Another dream told her not use use their skin to hold water. She awoke from that memory cold and sweating, haunted by a painful, protracted demise that she felt as vividly as if it had been her own.
What she needed, if she was going to survive, was a way to transport water. The green-eye fabric was too absorbent, which ruled out the only material she could work easily. Whatever her decision, she needed to leave soon. The green-eyes would likely come looking for water and, perhaps more importantly, she needed no mysterious memories to tell her that sharing a room with rotting corpses was a short route to a bad end.
Victoria paced the little room, hoping the physical activity would stimulate her brain. The water stayed clean, with none of the murky rust she found from other, less safe sources. Hoping it had something to do with the trough itself, Victoria reached into the chilly water, feeling of the inside surface of the metal.
She scratched at the slick coating on the inside, peeling some away with only minimal effort.
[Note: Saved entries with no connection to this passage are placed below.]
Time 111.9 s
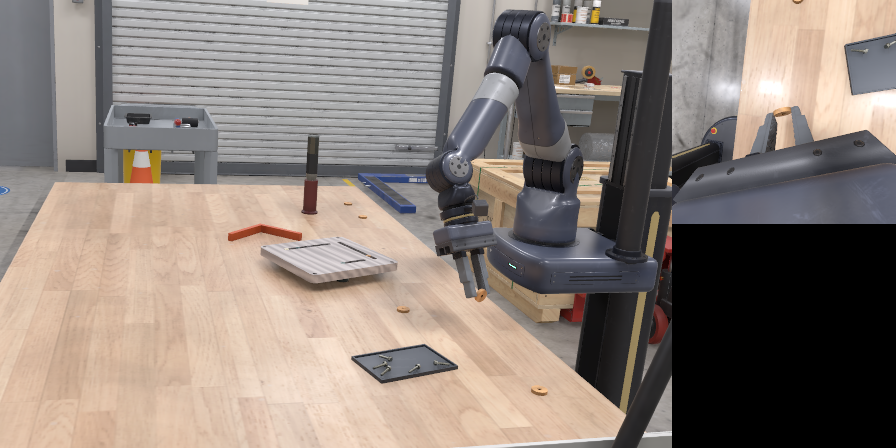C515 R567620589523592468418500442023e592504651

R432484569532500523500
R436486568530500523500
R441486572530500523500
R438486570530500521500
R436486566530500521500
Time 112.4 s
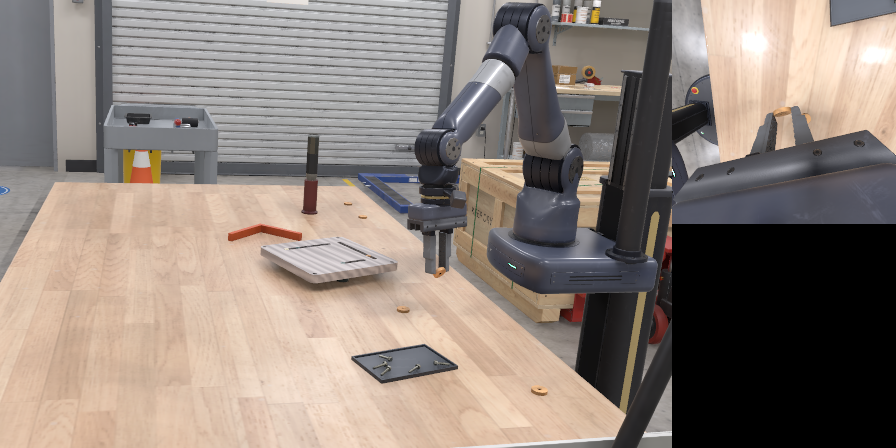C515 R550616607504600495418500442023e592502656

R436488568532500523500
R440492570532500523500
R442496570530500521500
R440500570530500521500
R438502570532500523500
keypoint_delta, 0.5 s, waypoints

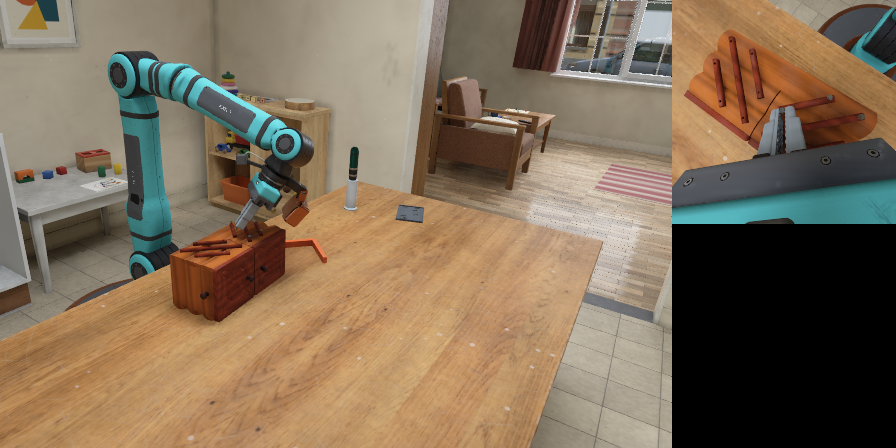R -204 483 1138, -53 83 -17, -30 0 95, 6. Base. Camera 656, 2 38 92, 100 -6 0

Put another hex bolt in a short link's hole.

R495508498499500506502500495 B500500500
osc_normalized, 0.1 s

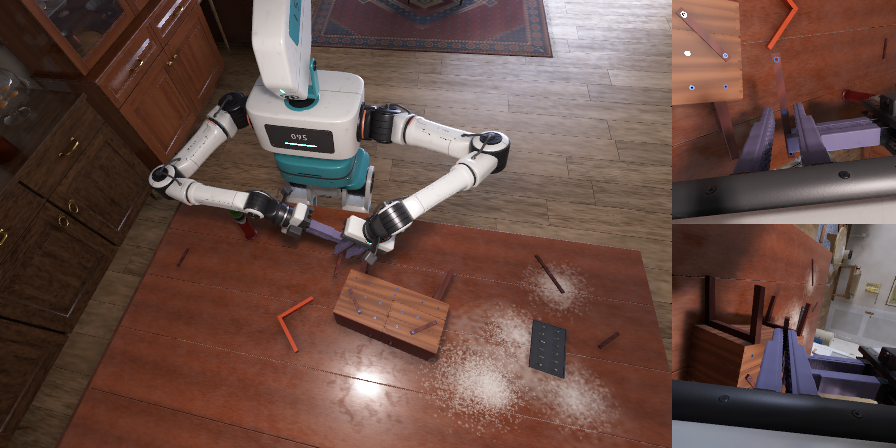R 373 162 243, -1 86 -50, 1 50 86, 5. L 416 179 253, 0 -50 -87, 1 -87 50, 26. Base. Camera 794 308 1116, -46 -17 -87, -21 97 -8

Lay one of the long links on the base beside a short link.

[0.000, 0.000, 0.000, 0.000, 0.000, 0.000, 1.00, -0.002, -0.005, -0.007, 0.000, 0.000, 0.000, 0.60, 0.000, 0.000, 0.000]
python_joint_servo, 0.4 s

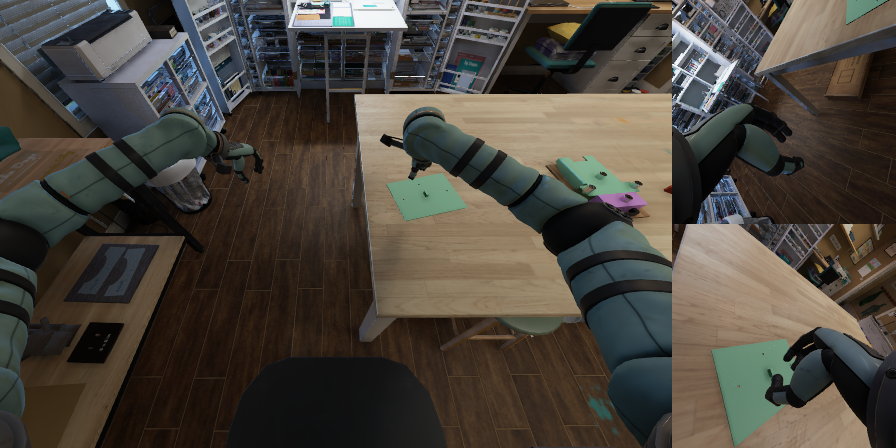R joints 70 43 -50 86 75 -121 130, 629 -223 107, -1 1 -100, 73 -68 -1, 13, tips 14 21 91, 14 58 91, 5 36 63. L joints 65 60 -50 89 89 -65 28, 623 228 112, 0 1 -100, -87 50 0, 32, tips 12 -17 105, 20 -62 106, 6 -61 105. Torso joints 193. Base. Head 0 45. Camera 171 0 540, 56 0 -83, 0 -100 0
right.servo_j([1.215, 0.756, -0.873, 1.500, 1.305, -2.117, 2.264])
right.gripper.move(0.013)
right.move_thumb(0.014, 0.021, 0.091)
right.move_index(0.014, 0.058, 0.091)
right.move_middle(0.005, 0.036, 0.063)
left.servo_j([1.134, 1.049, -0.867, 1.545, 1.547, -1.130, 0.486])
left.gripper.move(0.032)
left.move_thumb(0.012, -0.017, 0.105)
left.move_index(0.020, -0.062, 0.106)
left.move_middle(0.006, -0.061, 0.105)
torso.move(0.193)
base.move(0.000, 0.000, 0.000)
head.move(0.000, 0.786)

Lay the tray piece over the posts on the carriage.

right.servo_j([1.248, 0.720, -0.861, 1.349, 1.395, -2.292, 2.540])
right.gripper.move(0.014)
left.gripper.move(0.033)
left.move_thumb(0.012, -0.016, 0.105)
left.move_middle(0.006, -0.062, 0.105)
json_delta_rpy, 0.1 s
The material that came away was pliable and grew softer the more she worked it with her fingers.
Wax, said the voice in her head, and images flashed through her mind of candles and waterproof coatings. With her knife, Victoria scraped as much of it from the inside of the trough as possible. It would likely start rusting now, ruining the only clean water she had yet found, but if she could carry it with her, the effort would be worth the risk.
She spent another day cutting and sewing bottles from the green-eye fabric, melting the wax to make them as waterproof as she could manage. They went into her bag with as much dried rat meat as she could save, and she hoisted the bag onto her shoulders, finally ready to move on.